Although there is tension between the United States and China, our sources have indicated that confronting China’s growing military presence in the region is merely a cover story designed to mask the abandonment of the northern hemisphere by the Pentagon. In fact, Chinese defense officials participated in the Shangri-La Dialogue.
WMR has learned that the recent agreement between the U.S. National Aeronautics and Space Administration (NASA) and Thailand to establish an atmospheric testing facility at U-Tapao Airport in Rayong is part of the Pentagon’s evacuation plans. NASA is being used as a civilian “cover” by the Pentagon.
NASA’s SEAC4RS program or Southeast Asia Composition, Cloud, Climate Coupling Regional Study will use aircraft to sample air samples over Southeast Asia for radiation levels from weather patterns that could bring radioactive particles from the northern to southern hemisphere. Aircraft are due to be deployed from U-Tapao beginning in August. A senior Pentagon official met with Thai military Supreme Commander General Thanasak Patimapakorn on June 4 to hammer out final details on the atmospheric testing to be carried out from U-Tapao.
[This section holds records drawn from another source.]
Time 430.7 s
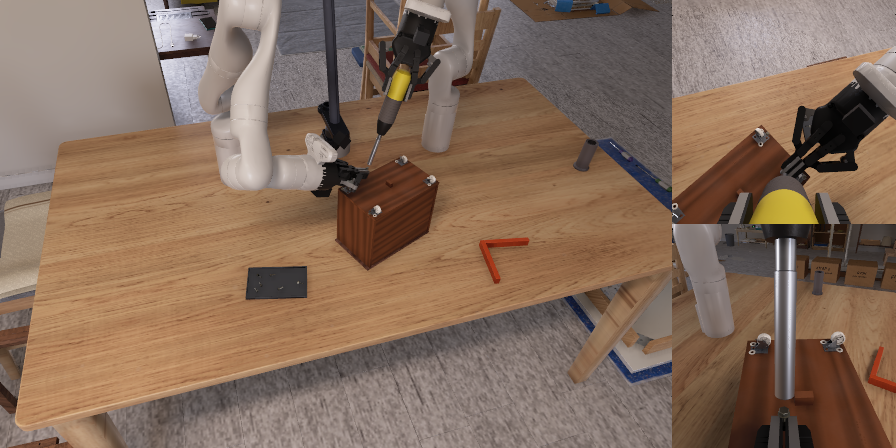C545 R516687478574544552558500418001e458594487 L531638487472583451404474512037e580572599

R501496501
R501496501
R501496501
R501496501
Responding to concerns by some Thai members of Parliament that the U-Tapao base has a military aspect, Thai Foreign Minister Surapong Tovichakchaiku may have revealed the actual reason for the base when he stated that it’s major purpose was to deal with “natural disasters.”
In what amounts to an “On the Beach” scenario — a reference to the 1960s movie that saw Australia as a temporary safe haven as a result of a nuclear war that killed off all life in the northerrn hemisphere — the United States, Canada, and other countries are making preparations to re-locate their political and military elites and ample military forces to protect them to the safest zone from the Fukushima radiation — Southeast Asia.
Israel is reportedly buying up property in India and Uganda to shelter millions of Jews from Israel, North America, and Europe to escape the effects of the life-threatening radiation in the northern hemisphere.
At the Atomic Age II Symposium at the University of Chicago, Professor Hiroake Koide of the Research Reactor Institute of Kyoto University, displayed a world map showing the “hot zones” for cesium-127 resulting from the Fukushima meltdown. Unsafe zones extend throughout the northern hemisphere from “ground zero” in Fukushima province to deep within the United States’ and Canada’s prairie state and province food-producing “bread baskets.” Koide showed one PowerPoint slide that pointed to a “collapse of life through evacuation.”